Interesting point. I do not think it is that necessary as most models being used are quite bulky but it is something to consider. Almost anything that speeds up games is welcome.
Maybe would be interesting to promote a standardization of bases, now that 3d printing is throwing the little standardization we had completely out of the window, with each person with its own bases and scale in miniatures (i have been seeing this last two years several persons with 40x40 bases for infantry and from 5 to 11mm scale printed miniatures).
IJW Wartrader wrote:
*As a minor tangent, Dave is entirely correct that the EA default if you don't agree on something else is that you measure from model to model, but this includes measuring to individual infantry models on bases and is very much something to discuss during the five minute warm-up. For what it's worth, I've never come across anyone who wants to measure to the nearest infantry model instead of their bases, and if vehicles are based I find it more consistent to use their bases too.
In practical terms the trade-off is much like it is for infantry on different size bases - you can spread the formation out a bit further if vehicles are on bases, but at the cost of being less able to manoeuvre through terrain gaps and occasionally struggling to get as many units into base contact or into firefight range.
Or having to use more movement for going around corners, having it easier going back to the Blitz, having a bigger effective ZOC area, having it harder to withdraw further enough from the enemy, or having more issues at putting lots at 10-15 range for FF or clipping, specially if the adversary is smart and has limited approaching room with support formations.
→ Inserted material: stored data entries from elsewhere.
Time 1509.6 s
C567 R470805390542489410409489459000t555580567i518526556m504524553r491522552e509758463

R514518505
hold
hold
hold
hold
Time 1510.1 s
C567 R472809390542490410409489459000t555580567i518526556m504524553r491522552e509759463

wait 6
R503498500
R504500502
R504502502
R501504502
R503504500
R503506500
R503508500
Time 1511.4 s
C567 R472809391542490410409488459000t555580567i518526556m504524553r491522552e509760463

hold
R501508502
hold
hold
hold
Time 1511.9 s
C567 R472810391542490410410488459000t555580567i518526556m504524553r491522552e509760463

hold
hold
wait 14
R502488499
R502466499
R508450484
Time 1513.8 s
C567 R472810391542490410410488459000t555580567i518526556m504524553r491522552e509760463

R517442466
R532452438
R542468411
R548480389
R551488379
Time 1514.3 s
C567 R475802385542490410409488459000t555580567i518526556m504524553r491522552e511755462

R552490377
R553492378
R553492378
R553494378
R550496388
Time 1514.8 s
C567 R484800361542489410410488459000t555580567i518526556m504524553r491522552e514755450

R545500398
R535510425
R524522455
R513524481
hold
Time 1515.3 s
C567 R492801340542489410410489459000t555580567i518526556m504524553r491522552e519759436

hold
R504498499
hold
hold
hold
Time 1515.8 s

I know of people where the bases spread around half a cm out of the LV-AV so that tends to be more noticeable, as those five millimeters usually mean the unit cover double the area.
It doesn't pose an advantage but changes how the units are used. It's just different.
About the measuring, to not complicate things we measure from the base on INF, Dreadnoughts and Titans (those huge bases) units and from the model on the rest not counting weapons, wings, antennas and the like.